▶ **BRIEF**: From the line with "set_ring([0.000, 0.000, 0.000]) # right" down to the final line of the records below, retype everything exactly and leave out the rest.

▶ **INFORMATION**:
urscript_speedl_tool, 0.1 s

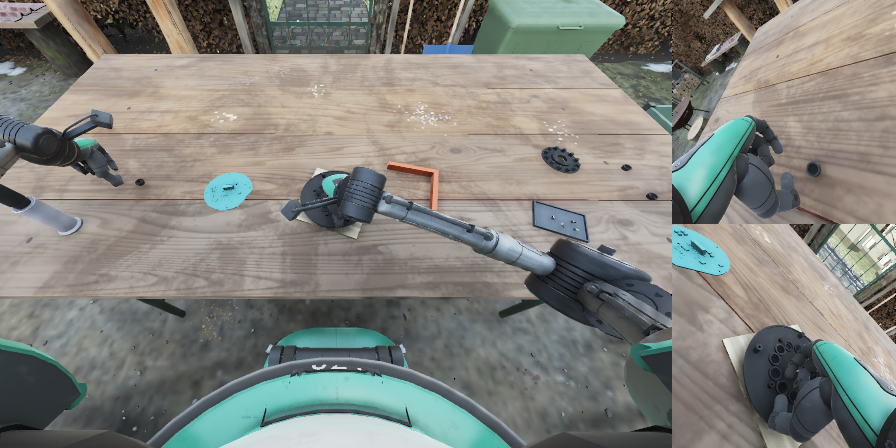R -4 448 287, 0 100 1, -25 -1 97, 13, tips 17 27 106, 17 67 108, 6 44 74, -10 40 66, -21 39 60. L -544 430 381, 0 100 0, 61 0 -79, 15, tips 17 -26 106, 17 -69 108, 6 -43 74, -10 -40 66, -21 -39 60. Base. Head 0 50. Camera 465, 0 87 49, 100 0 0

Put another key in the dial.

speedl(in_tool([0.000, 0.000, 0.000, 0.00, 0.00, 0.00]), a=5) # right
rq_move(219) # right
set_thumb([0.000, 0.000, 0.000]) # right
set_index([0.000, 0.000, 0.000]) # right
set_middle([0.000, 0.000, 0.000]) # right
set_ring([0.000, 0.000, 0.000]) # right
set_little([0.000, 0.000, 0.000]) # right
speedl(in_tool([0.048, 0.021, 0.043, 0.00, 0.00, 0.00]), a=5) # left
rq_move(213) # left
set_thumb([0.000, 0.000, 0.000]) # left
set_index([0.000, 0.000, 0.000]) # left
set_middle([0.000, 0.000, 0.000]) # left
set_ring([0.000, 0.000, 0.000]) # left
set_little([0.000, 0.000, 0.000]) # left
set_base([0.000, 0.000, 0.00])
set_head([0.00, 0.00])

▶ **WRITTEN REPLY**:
set_ring([0.000, 0.000, 0.000]) # right
set_little([0.000, 0.000, 0.000]) # right
speedl(in_tool([0.048, 0.021, 0.043, 0.00, 0.00, 0.00]), a=5) # left
rq_move(213) # left
set_thumb([0.000, 0.000, 0.000]) # left
set_index([0.000, 0.000, 0.000]) # left
set_middle([0.000, 0.000, 0.000]) # left
set_ring([0.000, 0.000, 0.000]) # left
set_little([0.000, 0.000, 0.000]) # left
set_base([0.000, 0.000, 0.00])
set_head([0.00, 0.00])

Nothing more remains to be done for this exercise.